This whole moving shenanigan has given me the privilege of spending time with some of my dearest friends. Unfortunately, our lives don't cross often enough. But, when someone declares relocation, the blessing of time is always made. In the past couple of weeks, I have seen several of my closest and oldest friends.
Jenni and I have been friends since high school. We rolled together, in our gang, The LOOPs. If you're curious, LOOPs stood for Last Ones On the Planet. It was spearheaded by, and thus, fairly exclusively limited to, the five core members. In essence, however, it extended to anyone who had not had "the sex." The tribe was concocted during our senior year when one by one by one, we discovered that another friend or acquaintance had thrown her virginity out the metaphorical window. It seemed, at times, that we were literally the last ones on the planet who thought it was worth saving. We are now both happily married and have had different life experiences since graduating from high school but, whenever we get together, I feel a little bit like Samantha and Teensy from Now & Then. Even though I'm no longer the actor and she, well, is.
Jayni is actually my most antique friend (that I am still in contact with). We became friends sometime during the year that I was seven and she was six. No matter how old, beautiful and successful Jayni gets, she will always be that scrawny little seven-year-old in the gigantic cast at my 8th birthday party. And the two of us have the gift of gab, indeed. I think you could put me on Mars for thirty years and then plop me down in Jayni's living room and the two of us would be able to talk for another twenty about the experience. The duo of Jayni and me is one of Troy's favorites. He finds us uproarious. It's good be to be found funny. We were never "best friends" but our steadfast friendship has endured 19 years...and counting.
Kelli was one of my roommates in college. She was one of my bridesmaids. I was one of hers. She now lives in Washington with her hubby but was down for a visit because she is also my token genius friend. Everyone needs one of those, by the way. She is getting her doctorate from UCSD and had to have meetings or something or other on the campus, so she killed two birds with one stone and got together with me while she was here. Kelli is just one of the nicest people I know. For example, in college, during freshman year, my roommate and I were oil and water and it was Kelli's (and Michelle's) room that I slept in when I decided to pretty much move out of my room. Through the huge trial of living with someone who blew her hair dry two feet from my sleeping head, God blessed me with a lifelong friend.
I hated Kristin when I met her. The story is long and involves the pathological liar, but all that really matters is that it took me about two months to realize that Kristin was, indeed, a good apple. One of the best, in fact. It might have had something to do with the beached whale costume. Kristin and I are really quite different. She's talent and, well, I am enthusiasm. She gets lost every time she comes to my house but seems to have mastered the New York subway system, a network of trains and tracks and entrances and exits that boggles my mind. But even though she has a propensity toward misplacing herself, she braved the freeways and came to visit me because she's swell like that.
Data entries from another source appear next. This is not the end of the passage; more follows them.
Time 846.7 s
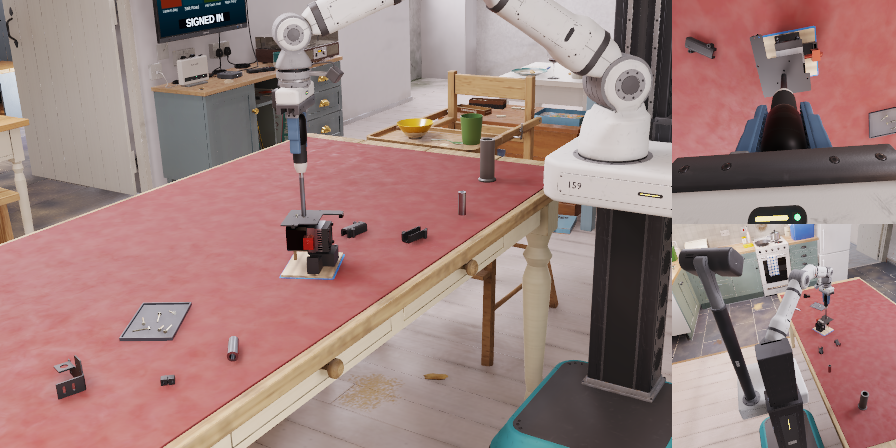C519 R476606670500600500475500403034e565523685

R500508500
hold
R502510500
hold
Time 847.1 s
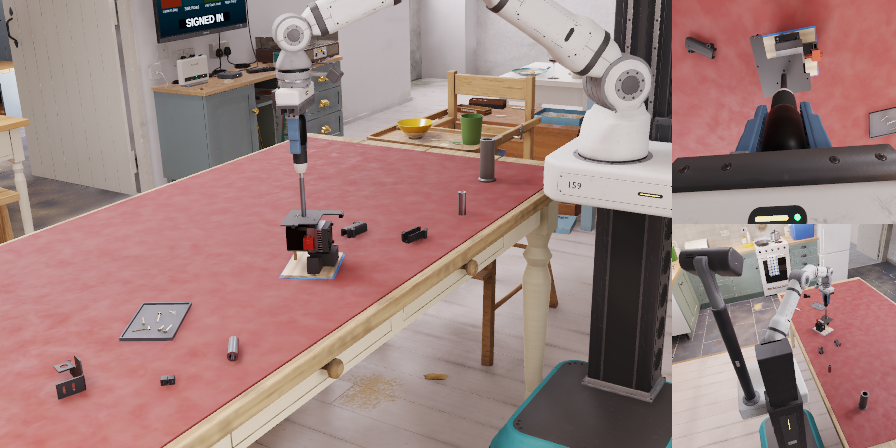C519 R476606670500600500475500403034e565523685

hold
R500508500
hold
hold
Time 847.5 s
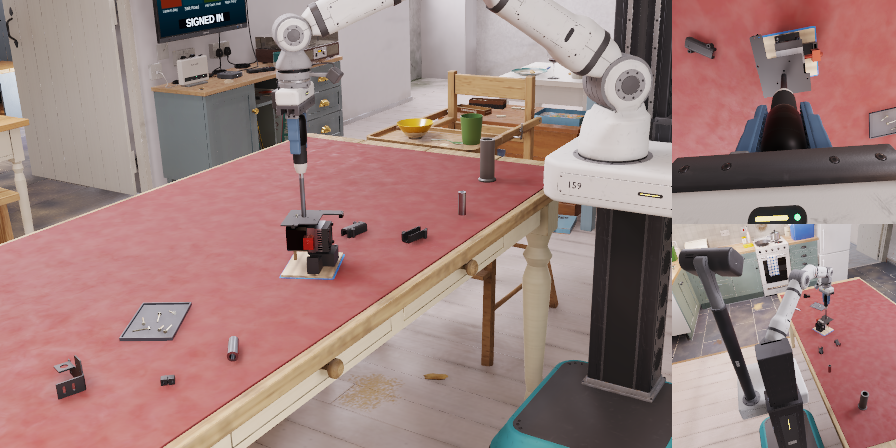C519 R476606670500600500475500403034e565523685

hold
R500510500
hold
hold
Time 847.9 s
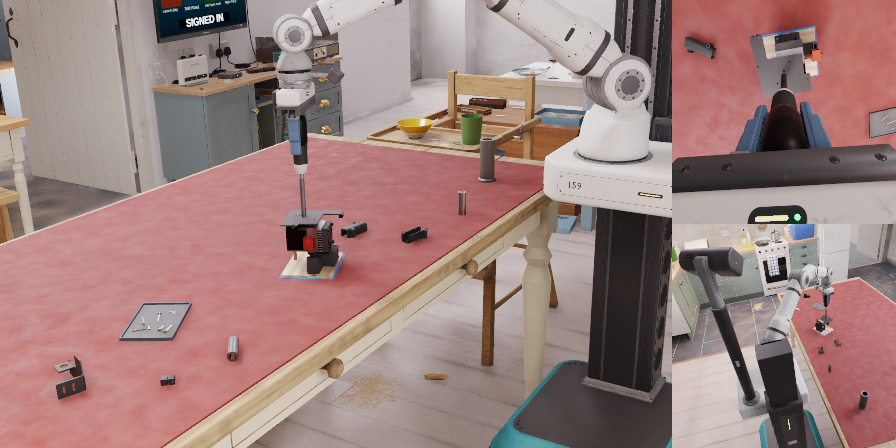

Cassie/Cassandra moved to Ramona when we were in the 2nd grade. We were insta-best friends for a year. Then we had some kind of elementary fallout and loathed one another until middle school. From then on we were extremely close again, taking production classes together, swimming on the same year-round team and the Varsity high school team together, going on camping trips, etc. At age seven, we pretended to stage plays in her basement. At age 14, we pretended to be famous. At age 18, we pretended that college wouldn't distance us. It did, as college often does, but you can put us in a kitchen, around plates of Caesar salad, and it's like we're those same little kids. We run in different crowds, but then, we kind of always did. Our lives are as different as night as day. She takes a taxi around New York City and flies to Norway for the weekend and I drive my Santa Fe with the baby in the backseat. Still, sitting at her table, laughing and learning about her life, I can't help but catch a glimpse of the teenagers we once were, running down to the basement to finish a project, or the seven-year-olds off to put the finishing touches on their play.
These are a few of my good friends. They are diamonds in the rough. Of course I have others, these are just the ones that I have seen over the past two weeks. Others are in their own cities in their own states with their own lives and I miss them. I once had a picture framed in my room that said, "Dear friends are like antiques. They become more precious as time goes by." I've been friends with Jenni for about eleven years, Jayni for nineteen, Kelli for eight, Kristin for seven, and Cass for one plus thirteen. It's true. They are all so much more lovely to me than the day I met them.